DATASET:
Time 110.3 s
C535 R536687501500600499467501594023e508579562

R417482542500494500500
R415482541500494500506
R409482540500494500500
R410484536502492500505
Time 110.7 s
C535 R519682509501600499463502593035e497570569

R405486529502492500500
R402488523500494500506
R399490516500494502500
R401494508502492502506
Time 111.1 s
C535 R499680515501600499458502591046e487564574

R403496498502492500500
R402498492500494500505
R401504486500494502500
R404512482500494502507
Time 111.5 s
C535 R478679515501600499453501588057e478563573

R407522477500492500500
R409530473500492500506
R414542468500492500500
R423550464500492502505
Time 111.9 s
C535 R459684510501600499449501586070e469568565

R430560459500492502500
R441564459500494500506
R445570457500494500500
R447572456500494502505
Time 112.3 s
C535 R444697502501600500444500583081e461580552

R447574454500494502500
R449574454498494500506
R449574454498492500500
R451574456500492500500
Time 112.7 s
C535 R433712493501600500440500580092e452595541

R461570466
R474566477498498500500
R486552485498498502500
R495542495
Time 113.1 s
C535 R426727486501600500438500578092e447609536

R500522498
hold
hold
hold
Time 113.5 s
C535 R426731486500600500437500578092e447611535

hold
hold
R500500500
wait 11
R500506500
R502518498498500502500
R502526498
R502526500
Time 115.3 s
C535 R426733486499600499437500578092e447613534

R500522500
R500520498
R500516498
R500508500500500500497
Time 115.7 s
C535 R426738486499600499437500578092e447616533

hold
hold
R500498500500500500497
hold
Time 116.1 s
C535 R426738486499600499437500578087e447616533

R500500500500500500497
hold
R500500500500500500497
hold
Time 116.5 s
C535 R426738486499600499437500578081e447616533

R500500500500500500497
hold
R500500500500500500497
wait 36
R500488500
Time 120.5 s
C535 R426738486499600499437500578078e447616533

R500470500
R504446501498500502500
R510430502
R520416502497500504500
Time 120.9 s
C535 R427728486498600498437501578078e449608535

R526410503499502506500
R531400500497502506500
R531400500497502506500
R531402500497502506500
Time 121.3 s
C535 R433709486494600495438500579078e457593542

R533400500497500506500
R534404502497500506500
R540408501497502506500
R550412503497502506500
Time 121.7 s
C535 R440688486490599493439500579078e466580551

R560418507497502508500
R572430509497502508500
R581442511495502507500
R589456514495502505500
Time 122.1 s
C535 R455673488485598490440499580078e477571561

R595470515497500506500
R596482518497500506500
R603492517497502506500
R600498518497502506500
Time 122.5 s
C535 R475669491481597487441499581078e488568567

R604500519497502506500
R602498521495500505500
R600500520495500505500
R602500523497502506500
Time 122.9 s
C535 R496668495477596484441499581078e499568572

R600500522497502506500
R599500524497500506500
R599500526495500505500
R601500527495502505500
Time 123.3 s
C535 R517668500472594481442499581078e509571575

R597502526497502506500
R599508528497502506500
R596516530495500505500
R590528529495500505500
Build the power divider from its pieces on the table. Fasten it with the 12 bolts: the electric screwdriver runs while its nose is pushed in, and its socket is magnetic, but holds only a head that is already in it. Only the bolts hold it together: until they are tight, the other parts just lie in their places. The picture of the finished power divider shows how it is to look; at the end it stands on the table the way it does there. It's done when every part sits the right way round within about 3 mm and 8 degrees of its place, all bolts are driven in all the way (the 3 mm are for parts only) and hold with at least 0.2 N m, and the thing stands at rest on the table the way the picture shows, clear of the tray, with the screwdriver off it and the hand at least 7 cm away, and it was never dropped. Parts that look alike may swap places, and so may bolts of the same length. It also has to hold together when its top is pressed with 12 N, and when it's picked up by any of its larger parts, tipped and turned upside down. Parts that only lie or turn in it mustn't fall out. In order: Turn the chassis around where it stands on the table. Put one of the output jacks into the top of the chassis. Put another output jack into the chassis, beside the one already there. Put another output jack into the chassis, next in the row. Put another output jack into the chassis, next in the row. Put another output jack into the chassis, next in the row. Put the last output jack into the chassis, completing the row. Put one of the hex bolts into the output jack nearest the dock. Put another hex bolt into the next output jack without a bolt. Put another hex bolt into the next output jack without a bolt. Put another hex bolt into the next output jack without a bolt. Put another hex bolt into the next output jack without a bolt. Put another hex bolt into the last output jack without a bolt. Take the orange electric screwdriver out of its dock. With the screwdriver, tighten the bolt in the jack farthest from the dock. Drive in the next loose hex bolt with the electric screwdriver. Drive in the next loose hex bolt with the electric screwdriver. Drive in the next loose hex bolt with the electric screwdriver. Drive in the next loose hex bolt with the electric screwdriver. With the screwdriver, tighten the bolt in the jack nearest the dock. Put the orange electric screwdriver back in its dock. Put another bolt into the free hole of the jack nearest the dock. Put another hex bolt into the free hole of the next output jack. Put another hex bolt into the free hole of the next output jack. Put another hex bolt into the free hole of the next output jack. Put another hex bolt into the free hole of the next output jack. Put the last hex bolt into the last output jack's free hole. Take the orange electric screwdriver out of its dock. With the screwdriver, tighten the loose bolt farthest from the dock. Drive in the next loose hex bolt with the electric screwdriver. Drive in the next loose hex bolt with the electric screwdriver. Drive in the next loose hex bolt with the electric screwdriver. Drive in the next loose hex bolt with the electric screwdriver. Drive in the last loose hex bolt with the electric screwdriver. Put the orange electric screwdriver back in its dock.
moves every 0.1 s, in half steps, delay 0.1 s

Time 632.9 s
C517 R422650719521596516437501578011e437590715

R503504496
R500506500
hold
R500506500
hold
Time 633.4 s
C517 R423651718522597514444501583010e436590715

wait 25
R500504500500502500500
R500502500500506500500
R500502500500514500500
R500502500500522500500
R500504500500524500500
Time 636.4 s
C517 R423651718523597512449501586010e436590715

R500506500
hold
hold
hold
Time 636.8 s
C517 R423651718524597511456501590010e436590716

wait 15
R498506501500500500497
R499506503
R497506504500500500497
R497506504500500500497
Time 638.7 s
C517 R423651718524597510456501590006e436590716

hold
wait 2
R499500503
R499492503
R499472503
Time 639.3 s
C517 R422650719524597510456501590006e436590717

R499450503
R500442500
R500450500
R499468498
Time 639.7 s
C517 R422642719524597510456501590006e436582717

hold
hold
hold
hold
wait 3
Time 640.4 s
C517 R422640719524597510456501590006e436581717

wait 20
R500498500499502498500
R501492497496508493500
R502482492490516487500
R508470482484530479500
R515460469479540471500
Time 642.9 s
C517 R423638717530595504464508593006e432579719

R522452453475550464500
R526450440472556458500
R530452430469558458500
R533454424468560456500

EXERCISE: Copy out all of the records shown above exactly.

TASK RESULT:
Time 110.3 s
C535 R536687501500600499467501594023e508579562

R417482542500494500500
R415482541500494500506
R409482540500494500500
R410484536502492500505
Time 110.7 s
C535 R519682509501600499463502593035e497570569

R405486529502492500500
R402488523500494500506
R399490516500494502500
R401494508502492502506
Time 111.1 s
C535 R499680515501600499458502591046e487564574

R403496498502492500500
R402498492500494500505
R401504486500494502500
R404512482500494502507
Time 111.5 s
C535 R478679515501600499453501588057e478563573

R407522477500492500500
R409530473500492500506
R414542468500492500500
R423550464500492502505
Time 111.9 s
C535 R459684510501600499449501586070e469568565

R430560459500492502500
R441564459500494500506
R445570457500494500500
R447572456500494502505
Time 112.3 s
C535 R444697502501600500444500583081e461580552

R447574454500494502500
R449574454498494500506
R449574454498492500500
R451574456500492500500
Time 112.7 s
C535 R433712493501600500440500580092e452595541

R461570466
R474566477498498500500
R486552485498498502500
R495542495
Time 113.1 s
C535 R426727486501600500438500578092e447609536

R500522498
hold
hold
hold
Time 113.5 s
C535 R426731486500600500437500578092e447611535

hold
hold
R500500500
wait 11
R500506500
R502518498498500502500
R502526498
R502526500
Time 115.3 s
C535 R426733486499600499437500578092e447613534

R500522500
R500520498
R500516498
R500508500500500500497
Time 115.7 s
C535 R426738486499600499437500578092e447616533

hold
hold
R500498500500500500497
hold
Time 116.1 s
C535 R426738486499600499437500578087e447616533

R500500500500500500497
hold
R500500500500500500497
hold
Time 116.5 s
C535 R426738486499600499437500578081e447616533

R500500500500500500497
hold
R500500500500500500497
wait 36
R500488500
Time 120.5 s
C535 R426738486499600499437500578078e447616533

R500470500
R504446501498500502500
R510430502
R520416502497500504500
Time 120.9 s
C535 R427728486498600498437501578078e449608535

R526410503499502506500
R531400500497502506500
R531400500497502506500
R531402500497502506500
Time 121.3 s
C535 R433709486494600495438500579078e457593542

R533400500497500506500
R534404502497500506500
R540408501497502506500
R550412503497502506500
Time 121.7 s
C535 R440688486490599493439500579078e466580551

R560418507497502508500
R572430509497502508500
R581442511495502507500
R589456514495502505500
Time 122.1 s
C535 R455673488485598490440499580078e477571561

R595470515497500506500
R596482518497500506500
R603492517497502506500
R600498518497502506500
Time 122.5 s
C535 R475669491481597487441499581078e488568567

R604500519497502506500
R602498521495500505500
R600500520495500505500
R602500523497502506500
Time 122.9 s
C535 R496668495477596484441499581078e499568572

R600500522497502506500
R599500524497500506500
R599500526495500505500
R601500527495502505500
Time 123.3 s
C535 R517668500472594481442499581078e509571575

R597502526497502506500
R599508528497502506500
R596516530495500505500
R590528529495500505500
Build the power divider from its pieces on the table. Fasten it with the 12 bolts: the electric screwdriver runs while its nose is pushed in, and its socket is magnetic, but holds only a head that is already in it. Only the bolts hold it together: until they are tight, the other parts just lie in their places. The picture of the finished power divider shows how it is to look; at the end it stands on the table the way it does there. It's done when every part sits the right way round within about 3 mm and 8 degrees of its place, all bolts are driven in all the way (the 3 mm are for parts only) and hold with at least 0.2 N m, and the thing stands at rest on the table the way the picture shows, clear of the tray, with the screwdriver off it and the hand at least 7 cm away, and it was never dropped. Parts that look alike may swap places, and so may bolts of the same length. It also has to hold together when its top is pressed with 12 N, and when it's picked up by any of its larger parts, tipped and turned upside down. Parts that only lie or turn in it mustn't fall out. In order: Turn the chassis around where it stands on the table. Put one of the output jacks into the top of the chassis. Put another output jack into the chassis, beside the one already there. Put another output jack into the chassis, next in the row. Put another output jack into the chassis, next in the row. Put another output jack into the chassis, next in the row. Put the last output jack into the chassis, completing the row. Put one of the hex bolts into the output jack nearest the dock. Put another hex bolt into the next output jack without a bolt. Put another hex bolt into the next output jack without a bolt. Put another hex bolt into the next output jack without a bolt. Put another hex bolt into the next output jack without a bolt. Put another hex bolt into the last output jack without a bolt. Take the orange electric screwdriver out of its dock. With the screwdriver, tighten the bolt in the jack farthest from the dock. Drive in the next loose hex bolt with the electric screwdriver. Drive in the next loose hex bolt with the electric screwdriver. Drive in the next loose hex bolt with the electric screwdriver. Drive in the next loose hex bolt with the electric screwdriver. With the screwdriver, tighten the bolt in the jack nearest the dock. Put the orange electric screwdriver back in its dock. Put another bolt into the free hole of the jack nearest the dock. Put another hex bolt into the free hole of the next output jack. Put another hex bolt into the free hole of the next output jack. Put another hex bolt into the free hole of the next output jack. Put another hex bolt into the free hole of the next output jack. Put the last hex bolt into the last output jack's free hole. Take the orange electric screwdriver out of its dock. With the screwdriver, tighten the loose bolt farthest from the dock. Drive in the next loose hex bolt with the electric screwdriver. Drive in the next loose hex bolt with the electric screwdriver. Drive in the next loose hex bolt with the electric screwdriver. Drive in the next loose hex bolt with the electric screwdriver. Drive in the last loose hex bolt with the electric screwdriver. Put the orange electric screwdriver back in its dock.
moves every 0.1 s, in half steps, delay 0.1 s

Time 632.9 s
C517 R422650719521596516437501578011e437590715

R503504496
R500506500
hold
R500506500
hold
Time 633.4 s
C517 R423651718522597514444501583010e436590715

wait 25
R500504500500502500500
R500502500500506500500
R500502500500514500500
R500502500500522500500
R500504500500524500500
Time 636.4 s
C517 R423651718523597512449501586010e436590715

R500506500
hold
hold
hold
Time 636.8 s
C517 R423651718524597511456501590010e436590716

wait 15
R498506501500500500497
R499506503
R497506504500500500497
R497506504500500500497
Time 638.7 s
C517 R423651718524597510456501590006e436590716

hold
wait 2
R499500503
R499492503
R499472503
Time 639.3 s
C517 R422650719524597510456501590006e436590717

R499450503
R500442500
R500450500
R499468498
Time 639.7 s
C517 R422642719524597510456501590006e436582717

hold
hold
hold
hold
wait 3
Time 640.4 s
C517 R422640719524597510456501590006e436581717

wait 20
R500498500499502498500
R501492497496508493500
R502482492490516487500
R508470482484530479500
R515460469479540471500
Time 642.9 s
C517 R423638717530595504464508593006e432579719

R522452453475550464500
R526450440472556458500
R530452430469558458500
R533454424468560456500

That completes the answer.